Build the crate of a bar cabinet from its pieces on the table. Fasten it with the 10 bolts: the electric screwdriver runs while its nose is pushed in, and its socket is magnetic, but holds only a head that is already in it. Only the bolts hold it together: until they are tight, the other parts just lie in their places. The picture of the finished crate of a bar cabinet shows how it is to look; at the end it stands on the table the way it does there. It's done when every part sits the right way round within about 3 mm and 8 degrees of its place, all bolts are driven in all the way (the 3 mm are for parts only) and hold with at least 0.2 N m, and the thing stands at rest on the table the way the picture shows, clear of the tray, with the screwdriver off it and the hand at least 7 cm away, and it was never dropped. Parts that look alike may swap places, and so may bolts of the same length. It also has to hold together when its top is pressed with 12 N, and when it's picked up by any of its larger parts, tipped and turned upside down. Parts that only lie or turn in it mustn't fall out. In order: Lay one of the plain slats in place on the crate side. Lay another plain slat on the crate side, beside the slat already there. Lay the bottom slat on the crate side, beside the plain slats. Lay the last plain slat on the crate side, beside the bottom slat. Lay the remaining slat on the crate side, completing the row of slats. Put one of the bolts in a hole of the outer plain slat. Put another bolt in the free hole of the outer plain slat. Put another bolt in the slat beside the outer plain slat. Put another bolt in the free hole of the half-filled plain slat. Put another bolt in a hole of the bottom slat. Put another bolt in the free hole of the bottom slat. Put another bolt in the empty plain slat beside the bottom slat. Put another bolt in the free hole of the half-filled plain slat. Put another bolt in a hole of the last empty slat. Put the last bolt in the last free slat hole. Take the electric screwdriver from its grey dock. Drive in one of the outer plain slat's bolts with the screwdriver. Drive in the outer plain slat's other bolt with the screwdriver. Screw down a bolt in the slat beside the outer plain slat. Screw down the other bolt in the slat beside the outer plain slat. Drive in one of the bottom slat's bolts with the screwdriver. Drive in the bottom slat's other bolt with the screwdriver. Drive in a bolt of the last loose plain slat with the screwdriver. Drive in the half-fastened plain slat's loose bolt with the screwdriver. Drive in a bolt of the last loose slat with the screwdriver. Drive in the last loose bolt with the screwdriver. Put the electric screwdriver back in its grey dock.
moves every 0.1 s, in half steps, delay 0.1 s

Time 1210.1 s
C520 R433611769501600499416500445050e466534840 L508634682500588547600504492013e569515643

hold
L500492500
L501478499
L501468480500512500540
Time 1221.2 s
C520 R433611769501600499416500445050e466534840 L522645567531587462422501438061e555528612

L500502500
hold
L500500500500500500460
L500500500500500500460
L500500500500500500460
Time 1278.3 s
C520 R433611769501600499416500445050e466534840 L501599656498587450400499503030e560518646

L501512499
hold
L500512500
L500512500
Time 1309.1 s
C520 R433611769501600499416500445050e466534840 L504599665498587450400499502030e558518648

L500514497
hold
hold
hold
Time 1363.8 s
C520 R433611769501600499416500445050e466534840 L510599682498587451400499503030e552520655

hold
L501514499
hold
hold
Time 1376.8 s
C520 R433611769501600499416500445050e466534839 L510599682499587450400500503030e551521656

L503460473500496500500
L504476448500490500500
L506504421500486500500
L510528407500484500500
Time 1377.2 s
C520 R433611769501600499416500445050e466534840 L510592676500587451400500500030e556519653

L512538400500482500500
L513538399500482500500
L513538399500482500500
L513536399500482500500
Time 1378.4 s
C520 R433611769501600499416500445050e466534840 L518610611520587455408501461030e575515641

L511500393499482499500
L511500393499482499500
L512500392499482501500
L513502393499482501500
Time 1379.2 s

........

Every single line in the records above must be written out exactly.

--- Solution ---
Build the crate of a bar cabinet from its pieces on the table. Fasten it with the 10 bolts: the electric screwdriver runs while its nose is pushed in, and its socket is magnetic, but holds only a head that is already in it. Only the bolts hold it together: until they are tight, the other parts just lie in their places. The picture of the finished crate of a bar cabinet shows how it is to look; at the end it stands on the table the way it does there. It's done when every part sits the right way round within about 3 mm and 8 degrees of its place, all bolts are driven in all the way (the 3 mm are for parts only) and hold with at least 0.2 N m, and the thing stands at rest on the table the way the picture shows, clear of the tray, with the screwdriver off it and the hand at least 7 cm away, and it was never dropped. Parts that look alike may swap places, and so may bolts of the same length. It also has to hold together when its top is pressed with 12 N, and when it's picked up by any of its larger parts, tipped and turned upside down. Parts that only lie or turn in it mustn't fall out. In order: Lay one of the plain slats in place on the crate side. Lay another plain slat on the crate side, beside the slat already there. Lay the bottom slat on the crate side, beside the plain slats. Lay the last plain slat on the crate side, beside the bottom slat. Lay the remaining slat on the crate side, completing the row of slats. Put one of the bolts in a hole of the outer plain slat. Put another bolt in the free hole of the outer plain slat. Put another bolt in the slat beside the outer plain slat. Put another bolt in the free hole of the half-filled plain slat. Put another bolt in a hole of the bottom slat. Put another bolt in the free hole of the bottom slat. Put another bolt in the empty plain slat beside the bottom slat. Put another bolt in the free hole of the half-filled plain slat. Put another bolt in a hole of the last empty slat. Put the last bolt in the last free slat hole. Take the electric screwdriver from its grey dock. Drive in one of the outer plain slat's bolts with the screwdriver. Drive in the outer plain slat's other bolt with the screwdriver. Screw down a bolt in the slat beside the outer plain slat. Screw down the other bolt in the slat beside the outer plain slat. Drive in one of the bottom slat's bolts with the screwdriver. Drive in the bottom slat's other bolt with the screwdriver. Drive in a bolt of the last loose plain slat with the screwdriver. Drive in the half-fastened plain slat's loose bolt with the screwdriver. Drive in a bolt of the last loose slat with the screwdriver. Drive in the last loose bolt with the screwdriver. Put the electric screwdriver back in its grey dock.
moves every 0.1 s, in half steps, delay 0.1 s

Time 1210.1 s
C520 R433611769501600499416500445050e466534840 L508634682500588547600504492013e569515643

hold
L500492500
L501478499
L501468480500512500540
Time 1221.2 s
C520 R433611769501600499416500445050e466534840 L522645567531587462422501438061e555528612

L500502500
hold
L500500500500500500460
L500500500500500500460
L500500500500500500460
Time 1278.3 s
C520 R433611769501600499416500445050e466534840 L501599656498587450400499503030e560518646

L501512499
hold
L500512500
L500512500
Time 1309.1 s
C520 R433611769501600499416500445050e466534840 L504599665498587450400499502030e558518648

L500514497
hold
hold
hold
Time 1363.8 s
C520 R433611769501600499416500445050e466534840 L510599682498587451400499503030e552520655

hold
L501514499
hold
hold
Time 1376.8 s
C520 R433611769501600499416500445050e466534839 L510599682499587450400500503030e551521656

L503460473500496500500
L504476448500490500500
L506504421500486500500
L510528407500484500500
Time 1377.2 s
C520 R433611769501600499416500445050e466534840 L510592676500587451400500500030e556519653

L512538400500482500500
L513538399500482500500
L513538399500482500500
L513536399500482500500
Time 1378.4 s
C520 R433611769501600499416500445050e466534840 L518610611520587455408501461030e575515641

L511500393499482499500
L511500393499482499500
L512500392499482501500
L513502393499482501500
Time 1379.2 s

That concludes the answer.